Au Sénégal, la xénophobie rampante menace la teranga

Un étudiant béninois de 30 ans, Amadou Bangoura, ne pourra jamais oublier cette soirée du 30 juin à Dakar. Vers 22 heures, alors qu’il quittait sa salle de sport du quartier Liberté 6, une patrouille policière l’a intercepté sans raison apparente. “Deux agents m’ont demandé mes papiers sans même un mot d’explication”, raconte-t-il, encore sous le choc. “J’ai senti mon cœur battre à tout rompre. Je me suis dit : ‘Et si on me renvoyait chez moi alors que tout est en règle ?’”
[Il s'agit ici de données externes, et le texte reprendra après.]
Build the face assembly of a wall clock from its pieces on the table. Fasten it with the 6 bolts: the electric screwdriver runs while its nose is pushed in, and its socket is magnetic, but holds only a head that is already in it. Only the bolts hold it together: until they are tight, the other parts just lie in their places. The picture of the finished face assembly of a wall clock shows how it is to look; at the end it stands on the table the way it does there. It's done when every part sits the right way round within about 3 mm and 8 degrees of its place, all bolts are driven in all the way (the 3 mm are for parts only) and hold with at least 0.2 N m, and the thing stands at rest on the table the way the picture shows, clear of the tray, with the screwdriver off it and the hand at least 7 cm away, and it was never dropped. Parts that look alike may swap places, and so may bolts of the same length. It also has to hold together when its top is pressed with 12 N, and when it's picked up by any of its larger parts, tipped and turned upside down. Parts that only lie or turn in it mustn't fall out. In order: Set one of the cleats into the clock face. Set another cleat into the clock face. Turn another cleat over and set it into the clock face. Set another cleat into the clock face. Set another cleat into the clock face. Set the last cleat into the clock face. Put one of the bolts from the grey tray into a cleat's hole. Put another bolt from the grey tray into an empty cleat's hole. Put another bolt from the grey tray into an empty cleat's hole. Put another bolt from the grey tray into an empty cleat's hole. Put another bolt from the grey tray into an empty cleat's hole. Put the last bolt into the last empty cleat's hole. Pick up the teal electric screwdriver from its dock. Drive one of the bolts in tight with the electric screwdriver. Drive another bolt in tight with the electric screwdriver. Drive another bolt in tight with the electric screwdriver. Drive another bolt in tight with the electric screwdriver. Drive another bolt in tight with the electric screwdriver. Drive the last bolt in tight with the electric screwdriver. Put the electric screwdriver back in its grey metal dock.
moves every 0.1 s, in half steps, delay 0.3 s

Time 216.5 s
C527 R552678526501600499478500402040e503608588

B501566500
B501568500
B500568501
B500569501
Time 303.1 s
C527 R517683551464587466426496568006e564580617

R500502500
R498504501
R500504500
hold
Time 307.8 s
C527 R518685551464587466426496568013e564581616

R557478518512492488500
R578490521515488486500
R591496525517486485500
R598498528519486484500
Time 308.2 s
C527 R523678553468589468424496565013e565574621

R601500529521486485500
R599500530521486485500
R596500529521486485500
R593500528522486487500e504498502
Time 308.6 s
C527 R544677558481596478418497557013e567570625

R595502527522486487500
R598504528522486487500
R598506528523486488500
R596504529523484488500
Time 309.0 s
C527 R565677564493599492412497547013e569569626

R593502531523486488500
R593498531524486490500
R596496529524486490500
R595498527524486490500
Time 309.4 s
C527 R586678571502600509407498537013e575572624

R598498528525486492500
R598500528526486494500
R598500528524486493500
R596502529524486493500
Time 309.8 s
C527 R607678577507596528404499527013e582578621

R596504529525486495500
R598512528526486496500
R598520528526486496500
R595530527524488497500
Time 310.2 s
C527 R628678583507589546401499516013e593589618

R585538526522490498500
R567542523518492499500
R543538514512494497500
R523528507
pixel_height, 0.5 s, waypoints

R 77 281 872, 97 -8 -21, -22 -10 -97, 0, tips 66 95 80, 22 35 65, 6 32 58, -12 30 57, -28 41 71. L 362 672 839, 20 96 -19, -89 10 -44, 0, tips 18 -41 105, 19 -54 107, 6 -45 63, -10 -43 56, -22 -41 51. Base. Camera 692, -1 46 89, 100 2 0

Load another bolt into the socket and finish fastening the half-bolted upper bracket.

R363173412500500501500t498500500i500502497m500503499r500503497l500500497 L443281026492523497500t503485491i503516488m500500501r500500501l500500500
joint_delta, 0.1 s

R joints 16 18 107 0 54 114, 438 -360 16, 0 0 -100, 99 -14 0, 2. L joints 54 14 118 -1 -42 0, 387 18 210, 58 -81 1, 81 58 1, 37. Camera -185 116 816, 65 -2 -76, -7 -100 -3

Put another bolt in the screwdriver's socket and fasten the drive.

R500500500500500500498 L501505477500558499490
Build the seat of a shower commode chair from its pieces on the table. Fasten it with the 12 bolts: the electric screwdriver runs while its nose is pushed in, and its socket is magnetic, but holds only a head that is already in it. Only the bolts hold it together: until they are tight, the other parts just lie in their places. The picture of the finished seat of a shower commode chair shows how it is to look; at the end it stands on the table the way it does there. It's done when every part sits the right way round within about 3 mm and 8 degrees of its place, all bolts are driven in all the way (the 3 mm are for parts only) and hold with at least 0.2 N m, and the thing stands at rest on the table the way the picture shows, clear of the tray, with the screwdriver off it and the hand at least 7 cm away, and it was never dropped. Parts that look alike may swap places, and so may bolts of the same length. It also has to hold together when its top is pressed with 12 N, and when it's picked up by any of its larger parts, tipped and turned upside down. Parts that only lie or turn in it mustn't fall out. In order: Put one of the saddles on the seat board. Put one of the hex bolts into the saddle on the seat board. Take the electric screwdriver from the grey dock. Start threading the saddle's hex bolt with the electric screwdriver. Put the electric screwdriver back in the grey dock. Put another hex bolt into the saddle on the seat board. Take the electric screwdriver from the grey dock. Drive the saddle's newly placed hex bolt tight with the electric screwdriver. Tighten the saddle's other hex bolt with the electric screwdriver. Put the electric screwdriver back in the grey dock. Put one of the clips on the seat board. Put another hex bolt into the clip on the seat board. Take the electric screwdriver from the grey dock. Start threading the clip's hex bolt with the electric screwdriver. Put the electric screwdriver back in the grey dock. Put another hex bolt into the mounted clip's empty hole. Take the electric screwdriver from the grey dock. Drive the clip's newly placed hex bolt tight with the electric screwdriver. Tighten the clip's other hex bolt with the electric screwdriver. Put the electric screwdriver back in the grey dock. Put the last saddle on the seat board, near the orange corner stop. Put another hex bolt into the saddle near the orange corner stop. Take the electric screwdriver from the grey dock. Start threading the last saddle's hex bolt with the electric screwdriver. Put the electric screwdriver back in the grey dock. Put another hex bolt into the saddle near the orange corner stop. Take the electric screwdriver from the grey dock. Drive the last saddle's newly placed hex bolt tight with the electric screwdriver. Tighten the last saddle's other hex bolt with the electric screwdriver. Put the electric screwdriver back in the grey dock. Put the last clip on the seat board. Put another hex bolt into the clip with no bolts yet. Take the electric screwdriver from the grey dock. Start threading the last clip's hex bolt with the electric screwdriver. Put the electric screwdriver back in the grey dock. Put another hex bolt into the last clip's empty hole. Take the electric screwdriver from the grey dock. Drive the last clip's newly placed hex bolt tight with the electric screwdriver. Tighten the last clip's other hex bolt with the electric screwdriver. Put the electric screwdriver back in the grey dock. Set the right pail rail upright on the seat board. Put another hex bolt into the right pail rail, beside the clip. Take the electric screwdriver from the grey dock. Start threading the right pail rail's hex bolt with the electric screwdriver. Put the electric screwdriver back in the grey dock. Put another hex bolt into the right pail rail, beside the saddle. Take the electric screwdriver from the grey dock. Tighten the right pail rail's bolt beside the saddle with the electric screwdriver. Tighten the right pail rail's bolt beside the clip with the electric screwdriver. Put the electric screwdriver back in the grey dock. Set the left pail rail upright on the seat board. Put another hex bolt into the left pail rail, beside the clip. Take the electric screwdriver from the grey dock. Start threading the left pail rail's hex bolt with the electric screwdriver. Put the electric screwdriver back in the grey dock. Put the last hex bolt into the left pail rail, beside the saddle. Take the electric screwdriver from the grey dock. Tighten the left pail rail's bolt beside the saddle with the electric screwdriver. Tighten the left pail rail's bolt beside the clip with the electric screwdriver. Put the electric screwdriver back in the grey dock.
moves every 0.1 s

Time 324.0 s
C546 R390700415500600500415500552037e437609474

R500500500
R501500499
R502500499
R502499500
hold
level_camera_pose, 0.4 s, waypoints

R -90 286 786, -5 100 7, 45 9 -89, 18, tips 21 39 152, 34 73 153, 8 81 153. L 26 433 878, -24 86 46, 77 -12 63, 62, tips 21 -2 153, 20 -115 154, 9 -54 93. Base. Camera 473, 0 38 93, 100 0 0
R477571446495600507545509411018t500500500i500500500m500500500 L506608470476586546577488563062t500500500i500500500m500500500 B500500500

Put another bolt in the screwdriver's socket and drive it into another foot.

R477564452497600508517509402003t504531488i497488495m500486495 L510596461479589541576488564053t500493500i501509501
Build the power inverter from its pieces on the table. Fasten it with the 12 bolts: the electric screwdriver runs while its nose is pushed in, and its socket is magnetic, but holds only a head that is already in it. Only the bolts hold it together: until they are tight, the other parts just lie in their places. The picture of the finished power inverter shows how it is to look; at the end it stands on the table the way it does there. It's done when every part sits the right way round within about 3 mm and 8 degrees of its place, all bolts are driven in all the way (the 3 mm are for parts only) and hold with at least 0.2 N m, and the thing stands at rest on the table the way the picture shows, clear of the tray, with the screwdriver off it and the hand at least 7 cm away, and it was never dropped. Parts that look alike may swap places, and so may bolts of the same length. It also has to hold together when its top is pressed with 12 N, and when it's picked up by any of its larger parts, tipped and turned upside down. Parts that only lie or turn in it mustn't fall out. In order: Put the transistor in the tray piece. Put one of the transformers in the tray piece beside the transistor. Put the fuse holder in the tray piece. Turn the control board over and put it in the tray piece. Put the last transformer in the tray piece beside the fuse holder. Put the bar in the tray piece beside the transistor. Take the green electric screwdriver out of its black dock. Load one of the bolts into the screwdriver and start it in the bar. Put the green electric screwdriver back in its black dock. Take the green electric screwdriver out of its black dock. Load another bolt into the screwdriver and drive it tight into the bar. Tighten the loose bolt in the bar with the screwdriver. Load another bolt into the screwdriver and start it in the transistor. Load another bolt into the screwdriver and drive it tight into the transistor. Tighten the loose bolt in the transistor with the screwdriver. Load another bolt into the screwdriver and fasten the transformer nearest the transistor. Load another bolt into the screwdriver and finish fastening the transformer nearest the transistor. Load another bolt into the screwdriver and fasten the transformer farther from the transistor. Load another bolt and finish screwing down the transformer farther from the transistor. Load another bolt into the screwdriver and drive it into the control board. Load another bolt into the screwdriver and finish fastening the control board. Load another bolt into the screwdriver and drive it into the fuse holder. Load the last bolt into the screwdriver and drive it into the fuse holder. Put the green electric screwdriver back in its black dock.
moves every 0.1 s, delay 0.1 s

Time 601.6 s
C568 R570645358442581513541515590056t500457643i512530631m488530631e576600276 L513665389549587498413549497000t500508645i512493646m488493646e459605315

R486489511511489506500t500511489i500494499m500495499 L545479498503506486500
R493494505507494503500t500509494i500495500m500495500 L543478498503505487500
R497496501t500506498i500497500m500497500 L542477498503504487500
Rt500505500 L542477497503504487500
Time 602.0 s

des contrôles massifs qui sèment la peur

Cette scène n’est malheureusement pas isolée. Depuis quelques semaines, la Direction de la police des étrangers et des titres de voyage mène des opérations ciblées dans la capitale sénégalaise et ses environs. Officiellement, l’objectif affiché est de “garantir la sécurité des citoyens”. Pourtant, entre le 30 juin et le 8 juillet, ces contrôles ont abouti à 490 interpellations, dont 36 personnes placées en situation irrégulière déférées au parquet pour séjour illégal.

Pourtant, Amadou Bangoura, résidant légal au Sénégal depuis cinq ans, possède tous les documents nécessaires. “Ce qui est choquant, c’est cette logique de suspicion systématique envers les étrangers”, confie-t-il. Une inquiétude partagée par de nombreux habitants de Dakar, où la réputation d’hospitalité du pays, la Teranga, semble s’effriter peu à peu.

une société civile en alerte

Des organisations de la société civile sénégalaise ont tiré la sonnette d’alarme dans un communiqué publié le 13 juillet. Elles dénoncent des “pratiques administratives disproportionnées”, des interpellations arbitraires et des rétentions prolongées sans justification légale. “Ce n’est pas une politique migratoire qui est en jeu, mais bien l’instauration d’un climat de méfiance permanente à l’encontre des non-nationaux”, soulignent-elles.

Les réseaux sociaux amplifient ce phénomène. Sur TikTok, des vidéos ciblant spécifiquement la communauté guinéenne, qui représente plus de 40 % des résidents étrangers au Sénégal, circulent massivement. Les Guinéens y sont accusés de “voler le travail des Sénégalais”, un discours qui rappelle les dérives xénophobes observées récemment en Afrique du Sud.

Ces mesures surviennent alors que le Sénégal vient tout juste de prendre la présidence de la Communauté économique des États de l’Afrique de l’Ouest (CEDEAO). Une coïncidence troublante pour ceux qui y voient le signe d’un virage sécuritaire inquiétant.